Study Design Overview
This was a secondary analysis of data collected prospectively from 640 subjects in 2 ACTG trials (370 and 398). We assumed that missing data were missing completely at random (MCAR)6 and only included the 464 subjects (2160 visits) with complete questionnaire data for all 5 items. This included 124 subjects from ACTG 370 (35 excluded) and 340 from ACTG 398 (141 excluded). We used principal component (PC) analysis to construct summary measures of adherence. Plasma HIV RNA level was used as the principal outcome variable for comparing the predictive validity of different combinations of adherence items. We also compared the predictive validity of questionnaire and medication event monitoring system (MEMS) data.
ACTG 3707 was a rollover study of 159 subjects who had taken lamivudine plus zidovudine, stavudine, or didanosine in ACTG 306. Participants with viral loads >500 copies/mL were randomized to stavudine + delavirdine + indinavir, to zidovudine + lamivudine + indinavir, or to zidovudine + delavirdine + indinavir.
ACTG 3988 was a randomized placebo-controlled trial of saquinavir, indinavir, or nelfinavir in combination with amprenavir (APV), abacavir, efavirenz (EFV), and adefovir in 481 subjects with protease inhibitor failure (plasma HIV RNA level >1000 copies/mL).

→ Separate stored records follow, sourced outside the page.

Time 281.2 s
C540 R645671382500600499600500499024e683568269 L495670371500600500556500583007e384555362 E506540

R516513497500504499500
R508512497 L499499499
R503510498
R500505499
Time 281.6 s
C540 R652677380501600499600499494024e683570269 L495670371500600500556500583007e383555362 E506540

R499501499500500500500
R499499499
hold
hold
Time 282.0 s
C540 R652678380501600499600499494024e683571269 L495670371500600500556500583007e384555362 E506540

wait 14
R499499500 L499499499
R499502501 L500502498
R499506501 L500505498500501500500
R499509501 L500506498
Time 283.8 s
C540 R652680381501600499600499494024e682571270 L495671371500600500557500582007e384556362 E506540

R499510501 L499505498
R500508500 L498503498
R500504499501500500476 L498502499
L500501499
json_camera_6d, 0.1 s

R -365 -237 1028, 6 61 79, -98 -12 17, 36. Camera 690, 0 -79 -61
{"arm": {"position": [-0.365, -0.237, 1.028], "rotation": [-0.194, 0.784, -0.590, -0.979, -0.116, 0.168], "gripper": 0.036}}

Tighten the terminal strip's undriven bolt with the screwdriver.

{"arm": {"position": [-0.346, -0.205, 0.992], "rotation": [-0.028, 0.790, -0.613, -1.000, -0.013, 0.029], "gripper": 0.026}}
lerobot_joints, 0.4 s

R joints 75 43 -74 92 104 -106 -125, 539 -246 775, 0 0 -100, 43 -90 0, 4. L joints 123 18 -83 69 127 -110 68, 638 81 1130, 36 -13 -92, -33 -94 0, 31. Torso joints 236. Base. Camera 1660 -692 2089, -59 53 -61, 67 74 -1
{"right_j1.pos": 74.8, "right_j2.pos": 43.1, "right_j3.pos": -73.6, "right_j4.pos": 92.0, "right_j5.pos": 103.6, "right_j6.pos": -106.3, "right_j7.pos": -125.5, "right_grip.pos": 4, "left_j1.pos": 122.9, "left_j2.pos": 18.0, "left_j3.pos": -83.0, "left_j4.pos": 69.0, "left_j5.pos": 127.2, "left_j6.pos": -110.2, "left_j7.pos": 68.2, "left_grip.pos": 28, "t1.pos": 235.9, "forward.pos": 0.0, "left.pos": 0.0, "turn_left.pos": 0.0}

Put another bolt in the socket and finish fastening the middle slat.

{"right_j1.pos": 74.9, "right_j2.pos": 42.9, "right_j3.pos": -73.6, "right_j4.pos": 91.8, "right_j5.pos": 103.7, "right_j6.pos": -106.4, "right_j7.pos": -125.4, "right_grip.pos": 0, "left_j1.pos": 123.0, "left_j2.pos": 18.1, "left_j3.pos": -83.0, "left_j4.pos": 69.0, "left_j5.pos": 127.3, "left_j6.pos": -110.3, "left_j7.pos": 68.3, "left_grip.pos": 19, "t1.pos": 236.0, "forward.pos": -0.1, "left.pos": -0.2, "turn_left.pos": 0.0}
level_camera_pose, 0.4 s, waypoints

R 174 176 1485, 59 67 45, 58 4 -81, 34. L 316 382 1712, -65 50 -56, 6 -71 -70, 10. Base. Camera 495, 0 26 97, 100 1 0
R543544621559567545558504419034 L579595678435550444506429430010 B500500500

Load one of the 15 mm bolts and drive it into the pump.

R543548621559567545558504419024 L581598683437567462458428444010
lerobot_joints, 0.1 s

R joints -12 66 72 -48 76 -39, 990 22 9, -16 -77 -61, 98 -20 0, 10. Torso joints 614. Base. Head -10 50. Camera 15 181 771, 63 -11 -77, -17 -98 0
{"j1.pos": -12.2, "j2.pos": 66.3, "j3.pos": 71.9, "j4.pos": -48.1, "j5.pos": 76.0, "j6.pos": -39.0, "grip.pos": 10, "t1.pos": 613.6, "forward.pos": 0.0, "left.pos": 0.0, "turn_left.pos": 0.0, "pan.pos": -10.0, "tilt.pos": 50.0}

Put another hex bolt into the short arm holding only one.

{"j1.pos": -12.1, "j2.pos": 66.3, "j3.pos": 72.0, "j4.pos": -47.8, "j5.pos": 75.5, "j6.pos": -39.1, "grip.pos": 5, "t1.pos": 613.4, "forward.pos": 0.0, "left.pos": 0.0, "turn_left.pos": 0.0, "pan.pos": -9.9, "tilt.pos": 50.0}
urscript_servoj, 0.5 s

ACTG 370 and ACTG 398 obtained periodic measures of plasma HIV concentration and self-reported adherence with the ACTG Adherence Questionnaire. ACTG 398 also obtained an electronic measure of medication adherence for once-daily EFV and twice-daily APV using an electronic measure, MEMS (Aardex, LTD, Union City, CA). Methods used in these trials have been described previously.7,8
Self-reported adherence was assessed with the ACTG Adherence Questionnaire.2 The questionnaire queried the patient on the number of doses missed of a medication during each of the 4 days before a clinic visit (eg, “How many doses did you miss yesterday, the day before yesterday, 3 days ago, and 4 days ago?”). Because patients usually took >1 drug, the adherence ratio for each of the 4 days prior was calculated as 1 − (number of doses missed for the day/number of doses prescribed), as shown in Table 1 By using the adherence ratio, we took the numbers of different drugs and the number of pills/doses into consideration. In addition, other adherence behavior was assessed with 4 questions regarding adherence with the daily schedule (see Table 1):
“Most study medications need to be taken on a schedule… How closely did you follow your specific schedule over the last 4 days?”
“Do any of your medications have special instructions… If so, how often did you follow those instructions over the last 4 days?”
“When was the last time you missed any of your medications?”
“Some people find that they forget to take their pills on the weekend days. Did you miss any of your medications last weekend-last Saturday or Sunday?”
The ACTG Adherence Questionnaire was administered in each of the trials used in this study at baseline and at 4, 8, 16, 24, 32, 40, and 48 weeks (ACTG 370 had an extra measurement at 12 weeks).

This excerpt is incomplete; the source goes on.